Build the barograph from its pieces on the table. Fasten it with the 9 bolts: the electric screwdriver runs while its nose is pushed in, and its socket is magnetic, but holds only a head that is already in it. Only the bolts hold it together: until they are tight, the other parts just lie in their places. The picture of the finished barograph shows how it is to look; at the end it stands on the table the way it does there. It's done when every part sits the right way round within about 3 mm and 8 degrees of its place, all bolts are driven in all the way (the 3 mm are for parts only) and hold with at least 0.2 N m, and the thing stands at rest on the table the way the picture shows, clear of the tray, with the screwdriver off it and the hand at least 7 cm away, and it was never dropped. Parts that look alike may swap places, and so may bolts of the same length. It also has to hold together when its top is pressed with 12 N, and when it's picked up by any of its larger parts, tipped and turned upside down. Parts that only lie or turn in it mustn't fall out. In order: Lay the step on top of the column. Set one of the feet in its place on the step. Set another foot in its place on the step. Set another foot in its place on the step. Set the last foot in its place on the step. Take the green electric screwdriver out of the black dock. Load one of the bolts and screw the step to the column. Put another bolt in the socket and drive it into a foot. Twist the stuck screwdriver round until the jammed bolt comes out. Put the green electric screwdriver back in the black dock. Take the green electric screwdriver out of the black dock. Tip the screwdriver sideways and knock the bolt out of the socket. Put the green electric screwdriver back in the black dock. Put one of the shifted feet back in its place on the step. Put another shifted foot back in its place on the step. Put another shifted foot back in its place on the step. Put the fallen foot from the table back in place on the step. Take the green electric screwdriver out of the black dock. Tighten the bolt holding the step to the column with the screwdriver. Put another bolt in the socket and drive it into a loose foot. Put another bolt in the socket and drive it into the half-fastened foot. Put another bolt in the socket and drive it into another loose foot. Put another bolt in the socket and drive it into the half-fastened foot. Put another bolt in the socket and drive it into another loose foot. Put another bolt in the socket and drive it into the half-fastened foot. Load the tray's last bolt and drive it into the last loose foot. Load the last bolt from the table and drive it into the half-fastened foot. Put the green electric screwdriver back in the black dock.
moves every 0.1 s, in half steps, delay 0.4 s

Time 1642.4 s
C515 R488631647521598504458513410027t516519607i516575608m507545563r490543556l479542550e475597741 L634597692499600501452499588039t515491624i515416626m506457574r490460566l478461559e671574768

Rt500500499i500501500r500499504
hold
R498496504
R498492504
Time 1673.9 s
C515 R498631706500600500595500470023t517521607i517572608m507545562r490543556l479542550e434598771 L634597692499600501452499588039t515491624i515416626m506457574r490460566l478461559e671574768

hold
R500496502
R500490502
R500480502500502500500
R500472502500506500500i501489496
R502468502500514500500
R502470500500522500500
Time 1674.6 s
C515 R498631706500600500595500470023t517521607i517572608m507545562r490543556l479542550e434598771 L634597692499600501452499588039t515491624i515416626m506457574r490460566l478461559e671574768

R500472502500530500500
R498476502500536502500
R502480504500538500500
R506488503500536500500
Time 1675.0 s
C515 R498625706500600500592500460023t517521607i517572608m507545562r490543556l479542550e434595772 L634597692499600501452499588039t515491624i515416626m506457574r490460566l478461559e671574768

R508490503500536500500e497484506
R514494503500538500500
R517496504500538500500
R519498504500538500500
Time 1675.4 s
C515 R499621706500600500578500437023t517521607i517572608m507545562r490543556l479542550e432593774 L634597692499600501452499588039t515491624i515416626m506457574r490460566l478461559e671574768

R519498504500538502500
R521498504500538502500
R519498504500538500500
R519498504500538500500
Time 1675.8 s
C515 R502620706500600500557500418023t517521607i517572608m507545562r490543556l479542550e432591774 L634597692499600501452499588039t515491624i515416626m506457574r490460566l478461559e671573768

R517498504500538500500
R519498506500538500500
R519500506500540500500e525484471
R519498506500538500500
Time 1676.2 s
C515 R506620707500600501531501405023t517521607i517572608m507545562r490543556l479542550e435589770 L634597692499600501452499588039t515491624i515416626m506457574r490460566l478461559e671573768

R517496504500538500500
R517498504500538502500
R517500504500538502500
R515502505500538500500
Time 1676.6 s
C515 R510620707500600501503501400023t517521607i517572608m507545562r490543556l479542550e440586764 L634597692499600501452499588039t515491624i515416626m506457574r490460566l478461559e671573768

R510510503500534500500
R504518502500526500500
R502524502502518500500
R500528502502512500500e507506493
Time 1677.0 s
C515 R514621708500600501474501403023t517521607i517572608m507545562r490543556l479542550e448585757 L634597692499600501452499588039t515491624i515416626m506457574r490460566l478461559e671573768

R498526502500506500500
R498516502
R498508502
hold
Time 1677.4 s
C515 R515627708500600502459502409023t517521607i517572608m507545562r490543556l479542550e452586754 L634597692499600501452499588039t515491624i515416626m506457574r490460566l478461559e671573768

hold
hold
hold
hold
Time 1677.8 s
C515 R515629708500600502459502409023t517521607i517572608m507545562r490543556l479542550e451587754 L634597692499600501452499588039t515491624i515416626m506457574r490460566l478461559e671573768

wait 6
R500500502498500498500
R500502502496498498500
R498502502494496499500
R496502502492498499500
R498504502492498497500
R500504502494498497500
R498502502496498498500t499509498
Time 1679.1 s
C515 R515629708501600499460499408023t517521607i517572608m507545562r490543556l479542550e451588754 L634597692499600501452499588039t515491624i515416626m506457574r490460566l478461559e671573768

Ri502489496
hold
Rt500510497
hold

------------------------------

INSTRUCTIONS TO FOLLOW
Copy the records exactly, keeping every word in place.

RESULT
Build the barograph from its pieces on the table. Fasten it with the 9 bolts: the electric screwdriver runs while its nose is pushed in, and its socket is magnetic, but holds only a head that is already in it. Only the bolts hold it together: until they are tight, the other parts just lie in their places. The picture of the finished barograph shows how it is to look; at the end it stands on the table the way it does there. It's done when every part sits the right way round within about 3 mm and 8 degrees of its place, all bolts are driven in all the way (the 3 mm are for parts only) and hold with at least 0.2 N m, and the thing stands at rest on the table the way the picture shows, clear of the tray, with the screwdriver off it and the hand at least 7 cm away, and it was never dropped. Parts that look alike may swap places, and so may bolts of the same length. It also has to hold together when its top is pressed with 12 N, and when it's picked up by any of its larger parts, tipped and turned upside down. Parts that only lie or turn in it mustn't fall out. In order: Lay the step on top of the column. Set one of the feet in its place on the step. Set another foot in its place on the step. Set another foot in its place on the step. Set the last foot in its place on the step. Take the green electric screwdriver out of the black dock. Load one of the bolts and screw the step to the column. Put another bolt in the socket and drive it into a foot. Twist the stuck screwdriver round until the jammed bolt comes out. Put the green electric screwdriver back in the black dock. Take the green electric screwdriver out of the black dock. Tip the screwdriver sideways and knock the bolt out of the socket. Put the green electric screwdriver back in the black dock. Put one of the shifted feet back in its place on the step. Put another shifted foot back in its place on the step. Put another shifted foot back in its place on the step. Put the fallen foot from the table back in place on the step. Take the green electric screwdriver out of the black dock. Tighten the bolt holding the step to the column with the screwdriver. Put another bolt in the socket and drive it into a loose foot. Put another bolt in the socket and drive it into the half-fastened foot. Put another bolt in the socket and drive it into another loose foot. Put another bolt in the socket and drive it into the half-fastened foot. Put another bolt in the socket and drive it into another loose foot. Put another bolt in the socket and drive it into the half-fastened foot. Load the tray's last bolt and drive it into the last loose foot. Load the last bolt from the table and drive it into the half-fastened foot. Put the green electric screwdriver back in the black dock.
moves every 0.1 s, in half steps, delay 0.4 s

Time 1642.4 s
C515 R488631647521598504458513410027t516519607i516575608m507545563r490543556l479542550e475597741 L634597692499600501452499588039t515491624i515416626m506457574r490460566l478461559e671574768

Rt500500499i500501500r500499504
hold
R498496504
R498492504
Time 1673.9 s
C515 R498631706500600500595500470023t517521607i517572608m507545562r490543556l479542550e434598771 L634597692499600501452499588039t515491624i515416626m506457574r490460566l478461559e671574768

hold
R500496502
R500490502
R500480502500502500500
R500472502500506500500i501489496
R502468502500514500500
R502470500500522500500
Time 1674.6 s
C515 R498631706500600500595500470023t517521607i517572608m507545562r490543556l479542550e434598771 L634597692499600501452499588039t515491624i515416626m506457574r490460566l478461559e671574768

R500472502500530500500
R498476502500536502500
R502480504500538500500
R506488503500536500500
Time 1675.0 s
C515 R498625706500600500592500460023t517521607i517572608m507545562r490543556l479542550e434595772 L634597692499600501452499588039t515491624i515416626m506457574r490460566l478461559e671574768

R508490503500536500500e497484506
R514494503500538500500
R517496504500538500500
R519498504500538500500
Time 1675.4 s
C515 R499621706500600500578500437023t517521607i517572608m507545562r490543556l479542550e432593774 L634597692499600501452499588039t515491624i515416626m506457574r490460566l478461559e671574768

R519498504500538502500
R521498504500538502500
R519498504500538500500
R519498504500538500500
Time 1675.8 s
C515 R502620706500600500557500418023t517521607i517572608m507545562r490543556l479542550e432591774 L634597692499600501452499588039t515491624i515416626m506457574r490460566l478461559e671573768

R517498504500538500500
R519498506500538500500
R519500506500540500500e525484471
R519498506500538500500
Time 1676.2 s
C515 R506620707500600501531501405023t517521607i517572608m507545562r490543556l479542550e435589770 L634597692499600501452499588039t515491624i515416626m506457574r490460566l478461559e671573768

R517496504500538500500
R517498504500538502500
R517500504500538502500
R515502505500538500500
Time 1676.6 s
C515 R510620707500600501503501400023t517521607i517572608m507545562r490543556l479542550e440586764 L634597692499600501452499588039t515491624i515416626m506457574r490460566l478461559e671573768

R510510503500534500500
R504518502500526500500
R502524502502518500500
R500528502502512500500e507506493
Time 1677.0 s
C515 R514621708500600501474501403023t517521607i517572608m507545562r490543556l479542550e448585757 L634597692499600501452499588039t515491624i515416626m506457574r490460566l478461559e671573768

R498526502500506500500
R498516502
R498508502
hold
Time 1677.4 s
C515 R515627708500600502459502409023t517521607i517572608m507545562r490543556l479542550e452586754 L634597692499600501452499588039t515491624i515416626m506457574r490460566l478461559e671573768

hold
hold
hold
hold
Time 1677.8 s
C515 R515629708500600502459502409023t517521607i517572608m507545562r490543556l479542550e451587754 L634597692499600501452499588039t515491624i515416626m506457574r490460566l478461559e671573768

wait 6
R500500502498500498500
R500502502496498498500
R498502502494496499500
R496502502492498499500
R498504502492498497500
R500504502494498497500
R498502502496498498500t499509498
Time 1679.1 s
C515 R515629708501600499460499408023t517521607i517572608m507545562r490543556l479542550e451588754 L634597692499600501452499588039t515491624i515416626m506457574r490460566l478461559e671573768

Ri502489496
hold
Rt500510497
hold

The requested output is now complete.